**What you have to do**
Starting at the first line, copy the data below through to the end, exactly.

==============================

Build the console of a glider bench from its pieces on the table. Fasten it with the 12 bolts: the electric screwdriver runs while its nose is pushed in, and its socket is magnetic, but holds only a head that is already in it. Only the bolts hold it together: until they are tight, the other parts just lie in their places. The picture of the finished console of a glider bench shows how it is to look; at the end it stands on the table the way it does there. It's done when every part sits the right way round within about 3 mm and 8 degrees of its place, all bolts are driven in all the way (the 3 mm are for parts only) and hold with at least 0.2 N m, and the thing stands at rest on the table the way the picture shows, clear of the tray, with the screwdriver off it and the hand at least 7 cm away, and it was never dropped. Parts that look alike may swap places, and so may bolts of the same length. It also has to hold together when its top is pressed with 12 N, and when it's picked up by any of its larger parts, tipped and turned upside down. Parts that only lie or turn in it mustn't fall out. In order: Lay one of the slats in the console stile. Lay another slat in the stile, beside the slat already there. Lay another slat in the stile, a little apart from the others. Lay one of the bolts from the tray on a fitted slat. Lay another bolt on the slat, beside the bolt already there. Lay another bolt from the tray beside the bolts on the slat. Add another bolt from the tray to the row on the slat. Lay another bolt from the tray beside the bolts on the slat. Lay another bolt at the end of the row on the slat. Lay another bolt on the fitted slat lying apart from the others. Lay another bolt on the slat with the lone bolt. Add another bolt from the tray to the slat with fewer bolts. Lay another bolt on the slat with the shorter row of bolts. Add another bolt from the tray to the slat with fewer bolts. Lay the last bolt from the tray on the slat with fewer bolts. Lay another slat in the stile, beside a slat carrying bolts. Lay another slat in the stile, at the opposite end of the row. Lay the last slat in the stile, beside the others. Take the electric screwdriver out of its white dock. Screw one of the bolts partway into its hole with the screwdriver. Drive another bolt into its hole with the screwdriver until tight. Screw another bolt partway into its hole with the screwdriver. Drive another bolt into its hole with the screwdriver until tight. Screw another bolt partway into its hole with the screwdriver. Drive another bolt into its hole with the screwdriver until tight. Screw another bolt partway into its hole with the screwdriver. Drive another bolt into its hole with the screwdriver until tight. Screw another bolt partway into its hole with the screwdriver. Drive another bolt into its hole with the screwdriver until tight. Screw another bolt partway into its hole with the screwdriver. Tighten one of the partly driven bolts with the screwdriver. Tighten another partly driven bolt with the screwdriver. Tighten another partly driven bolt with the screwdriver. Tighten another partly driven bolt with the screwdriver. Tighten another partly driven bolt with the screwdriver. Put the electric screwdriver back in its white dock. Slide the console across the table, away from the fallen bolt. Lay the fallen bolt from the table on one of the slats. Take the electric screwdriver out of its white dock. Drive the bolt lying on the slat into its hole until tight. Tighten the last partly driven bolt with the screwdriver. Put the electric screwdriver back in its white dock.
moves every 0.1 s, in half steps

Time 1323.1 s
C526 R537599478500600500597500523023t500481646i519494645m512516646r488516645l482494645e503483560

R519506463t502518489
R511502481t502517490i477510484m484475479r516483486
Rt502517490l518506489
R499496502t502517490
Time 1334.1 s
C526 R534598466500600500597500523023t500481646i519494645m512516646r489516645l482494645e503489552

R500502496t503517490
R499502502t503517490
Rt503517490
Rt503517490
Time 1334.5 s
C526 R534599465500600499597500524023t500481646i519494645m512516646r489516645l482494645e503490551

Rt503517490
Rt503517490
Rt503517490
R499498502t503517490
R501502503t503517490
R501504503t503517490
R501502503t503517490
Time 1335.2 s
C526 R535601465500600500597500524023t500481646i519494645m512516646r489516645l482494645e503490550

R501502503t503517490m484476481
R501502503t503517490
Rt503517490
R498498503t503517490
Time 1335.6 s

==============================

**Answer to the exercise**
Build the console of a glider bench from its pieces on the table. Fasten it with the 12 bolts: the electric screwdriver runs while its nose is pushed in, and its socket is magnetic, but holds only a head that is already in it. Only the bolts hold it together: until they are tight, the other parts just lie in their places. The picture of the finished console of a glider bench shows how it is to look; at the end it stands on the table the way it does there. It's done when every part sits the right way round within about 3 mm and 8 degrees of its place, all bolts are driven in all the way (the 3 mm are for parts only) and hold with at least 0.2 N m, and the thing stands at rest on the table the way the picture shows, clear of the tray, with the screwdriver off it and the hand at least 7 cm away, and it was never dropped. Parts that look alike may swap places, and so may bolts of the same length. It also has to hold together when its top is pressed with 12 N, and when it's picked up by any of its larger parts, tipped and turned upside down. Parts that only lie or turn in it mustn't fall out. In order: Lay one of the slats in the console stile. Lay another slat in the stile, beside the slat already there. Lay another slat in the stile, a little apart from the others. Lay one of the bolts from the tray on a fitted slat. Lay another bolt on the slat, beside the bolt already there. Lay another bolt from the tray beside the bolts on the slat. Add another bolt from the tray to the row on the slat. Lay another bolt from the tray beside the bolts on the slat. Lay another bolt at the end of the row on the slat. Lay another bolt on the fitted slat lying apart from the others. Lay another bolt on the slat with the lone bolt. Add another bolt from the tray to the slat with fewer bolts. Lay another bolt on the slat with the shorter row of bolts. Add another bolt from the tray to the slat with fewer bolts. Lay the last bolt from the tray on the slat with fewer bolts. Lay another slat in the stile, beside a slat carrying bolts. Lay another slat in the stile, at the opposite end of the row. Lay the last slat in the stile, beside the others. Take the electric screwdriver out of its white dock. Screw one of the bolts partway into its hole with the screwdriver. Drive another bolt into its hole with the screwdriver until tight. Screw another bolt partway into its hole with the screwdriver. Drive another bolt into its hole with the screwdriver until tight. Screw another bolt partway into its hole with the screwdriver. Drive another bolt into its hole with the screwdriver until tight. Screw another bolt partway into its hole with the screwdriver. Drive another bolt into its hole with the screwdriver until tight. Screw another bolt partway into its hole with the screwdriver. Drive another bolt into its hole with the screwdriver until tight. Screw another bolt partway into its hole with the screwdriver. Tighten one of the partly driven bolts with the screwdriver. Tighten another partly driven bolt with the screwdriver. Tighten another partly driven bolt with the screwdriver. Tighten another partly driven bolt with the screwdriver. Tighten another partly driven bolt with the screwdriver. Put the electric screwdriver back in its white dock. Slide the console across the table, away from the fallen bolt. Lay the fallen bolt from the table on one of the slats. Take the electric screwdriver out of its white dock. Drive the bolt lying on the slat into its hole until tight. Tighten the last partly driven bolt with the screwdriver. Put the electric screwdriver back in its white dock.
moves every 0.1 s, in half steps

Time 1323.1 s
C526 R537599478500600500597500523023t500481646i519494645m512516646r488516645l482494645e503483560

R519506463t502518489
R511502481t502517490i477510484m484475479r516483486
Rt502517490l518506489
R499496502t502517490
Time 1334.1 s
C526 R534598466500600500597500523023t500481646i519494645m512516646r489516645l482494645e503489552

R500502496t503517490
R499502502t503517490
Rt503517490
Rt503517490
Time 1334.5 s
C526 R534599465500600499597500524023t500481646i519494645m512516646r489516645l482494645e503490551

Rt503517490
Rt503517490
Rt503517490
R499498502t503517490
R501502503t503517490
R501504503t503517490
R501502503t503517490
Time 1335.2 s
C526 R535601465500600500597500524023t500481646i519494645m512516646r489516645l482494645e503490550

R501502503t503517490m484476481
R501502503t503517490
Rt503517490
R498498503t503517490
Time 1335.6 s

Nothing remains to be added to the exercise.